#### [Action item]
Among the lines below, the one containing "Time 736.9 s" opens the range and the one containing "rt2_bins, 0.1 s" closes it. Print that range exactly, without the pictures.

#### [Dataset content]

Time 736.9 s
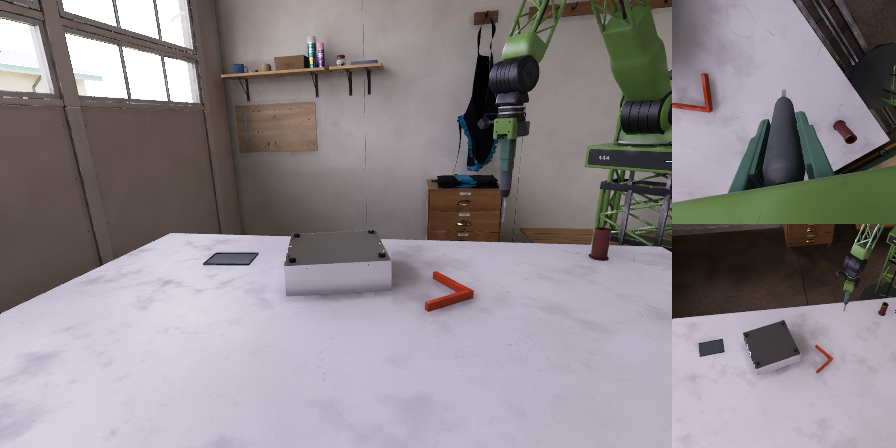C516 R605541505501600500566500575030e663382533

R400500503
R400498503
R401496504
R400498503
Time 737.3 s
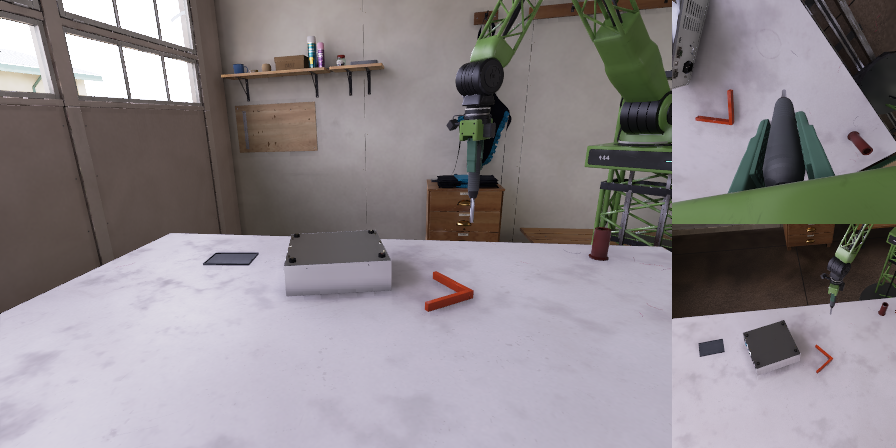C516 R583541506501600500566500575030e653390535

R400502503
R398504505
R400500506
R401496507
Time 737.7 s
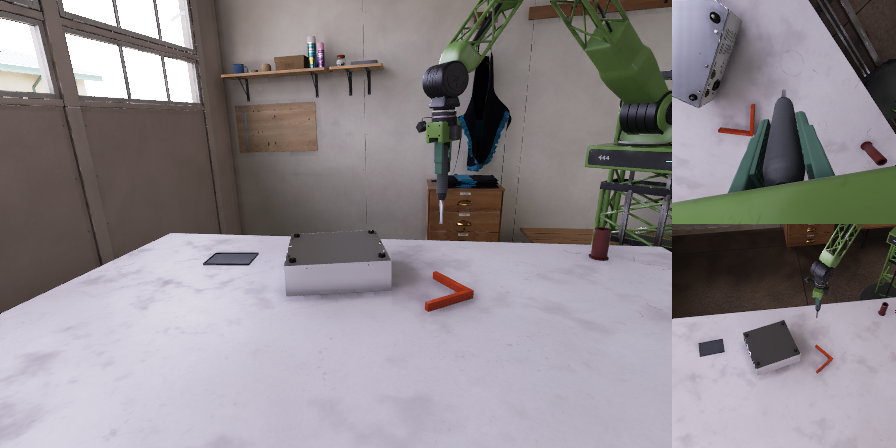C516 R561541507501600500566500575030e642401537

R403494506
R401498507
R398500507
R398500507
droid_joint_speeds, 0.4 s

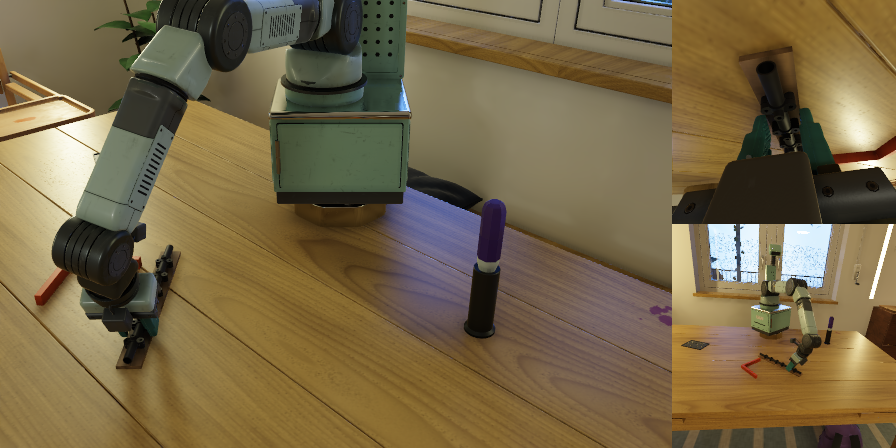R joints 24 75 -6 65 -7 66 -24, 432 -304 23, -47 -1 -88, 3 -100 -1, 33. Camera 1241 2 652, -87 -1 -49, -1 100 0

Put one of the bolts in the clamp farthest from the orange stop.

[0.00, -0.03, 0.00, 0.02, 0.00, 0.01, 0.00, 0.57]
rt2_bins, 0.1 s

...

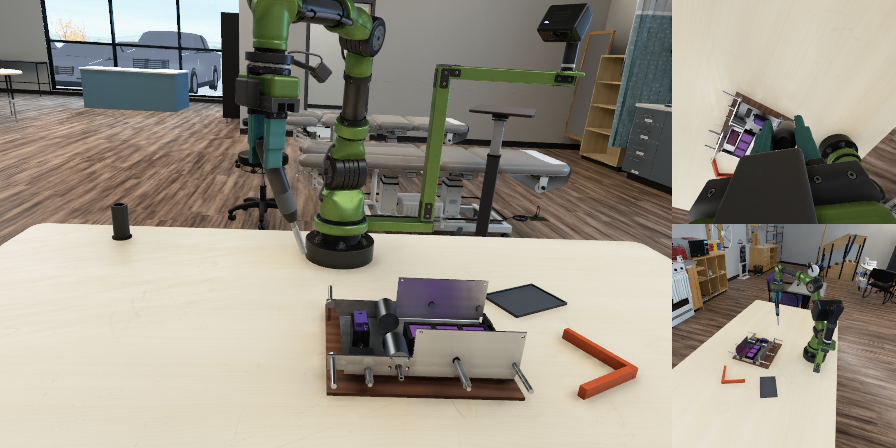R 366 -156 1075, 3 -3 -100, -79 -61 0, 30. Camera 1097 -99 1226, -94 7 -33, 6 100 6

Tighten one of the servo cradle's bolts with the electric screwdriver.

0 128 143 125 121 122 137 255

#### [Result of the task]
Time 736.9 s
C516 R605541505501600500566500575030e663382533

R400500503
R400498503
R401496504
R400498503
Time 737.3 s
C516 R583541506501600500566500575030e653390535

R400502503
R398504505
R400500506
R401496507
Time 737.7 s
C516 R561541507501600500566500575030e642401537

R403494506
R401498507
R398500507
R398500507
droid_joint_speeds, 0.4 s

R joints 24 75 -6 65 -7 66 -24, 432 -304 23, -47 -1 -88, 3 -100 -1, 33. Camera 1241 2 652, -87 -1 -49, -1 100 0

Put one of the bolts in the clamp farthest from the orange stop.

[0.00, -0.03, 0.00, 0.02, 0.00, 0.01, 0.00, 0.57]
rt2_bins, 0.1 s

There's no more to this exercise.